Wracając do Superwulkanu: Pozzuoli na Polach Flegrejskich przeprowadził studia nad powstaniem Superwulkanu 39000 lat temu. W tym czasie gdy kaldera się formowała, powstawały klify, które były dumą Włochów względem zwiedzającym ich kraj i przedstawiane na widokówkach reprezentowanych z Sorrento. Sorrento zawsze mi było bliskie, bo moja ciocia miała willę w Rabce, która na dachu miała szyld Sorrento. Natomiast na pocztówkach włoskich przedstawiono klify mające 100 metrów grubości, bo tak uformował się materiał wulkaniczny, wyższy od wieży Najświętszej Marii Panny z kościoła w Rynku Krakowskim, ale wysokość wierzy trzeba jeszcze zwiększyć o 6-cio piętrową kamienicę.

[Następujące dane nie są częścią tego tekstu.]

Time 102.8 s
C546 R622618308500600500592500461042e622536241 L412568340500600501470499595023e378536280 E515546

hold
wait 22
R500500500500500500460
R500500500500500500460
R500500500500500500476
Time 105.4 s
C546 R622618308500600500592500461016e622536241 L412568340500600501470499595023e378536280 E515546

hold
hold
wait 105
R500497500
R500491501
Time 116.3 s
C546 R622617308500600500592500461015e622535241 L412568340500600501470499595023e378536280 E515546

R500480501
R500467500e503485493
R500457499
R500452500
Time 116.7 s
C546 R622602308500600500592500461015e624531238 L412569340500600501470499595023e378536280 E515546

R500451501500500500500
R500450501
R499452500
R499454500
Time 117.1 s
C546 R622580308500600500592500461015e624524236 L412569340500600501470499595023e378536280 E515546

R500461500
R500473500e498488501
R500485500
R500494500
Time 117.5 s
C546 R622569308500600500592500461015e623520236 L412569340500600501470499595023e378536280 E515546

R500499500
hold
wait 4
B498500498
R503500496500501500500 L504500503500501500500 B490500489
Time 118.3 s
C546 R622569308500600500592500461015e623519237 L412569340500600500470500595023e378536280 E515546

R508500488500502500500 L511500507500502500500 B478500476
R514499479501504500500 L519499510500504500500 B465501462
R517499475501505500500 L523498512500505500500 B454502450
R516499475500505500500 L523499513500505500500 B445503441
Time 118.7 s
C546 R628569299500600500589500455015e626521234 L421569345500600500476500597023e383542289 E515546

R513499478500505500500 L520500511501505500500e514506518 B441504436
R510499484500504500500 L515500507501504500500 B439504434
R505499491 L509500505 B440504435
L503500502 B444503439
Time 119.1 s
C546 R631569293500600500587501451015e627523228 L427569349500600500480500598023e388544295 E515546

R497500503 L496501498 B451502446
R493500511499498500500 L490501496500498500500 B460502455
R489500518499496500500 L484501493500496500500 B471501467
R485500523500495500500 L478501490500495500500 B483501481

A więc wspaniały włoski naród cieszył się i był dumny z klifów z Sorrento, nic sobie nie robił z faktów, że ziemia gromadzi od 39000 lat lawę, która między rokiem 1430 – 1538 uległa ponownej erupcji i w pogodzie ducha cały wulkan zabudowała mając ufność w Najwyższym, że można te miejsca wykorzystać na piękne wille i obiekty przemysłowe. Ale w roku 2012-tym dr Robert Stoma dokonując wyznaczenia strat w Neapolu znalazł, że na zboczu krateru nowo utworzonego Solfatary miały miejsce całkowite skruszenia fundamentów i terenu na którym był usytuowany hotel, który wybrzuszył się w górę o 2 metry, więc nic dziwnego, że od dawna został opuszczony przez właścicieli.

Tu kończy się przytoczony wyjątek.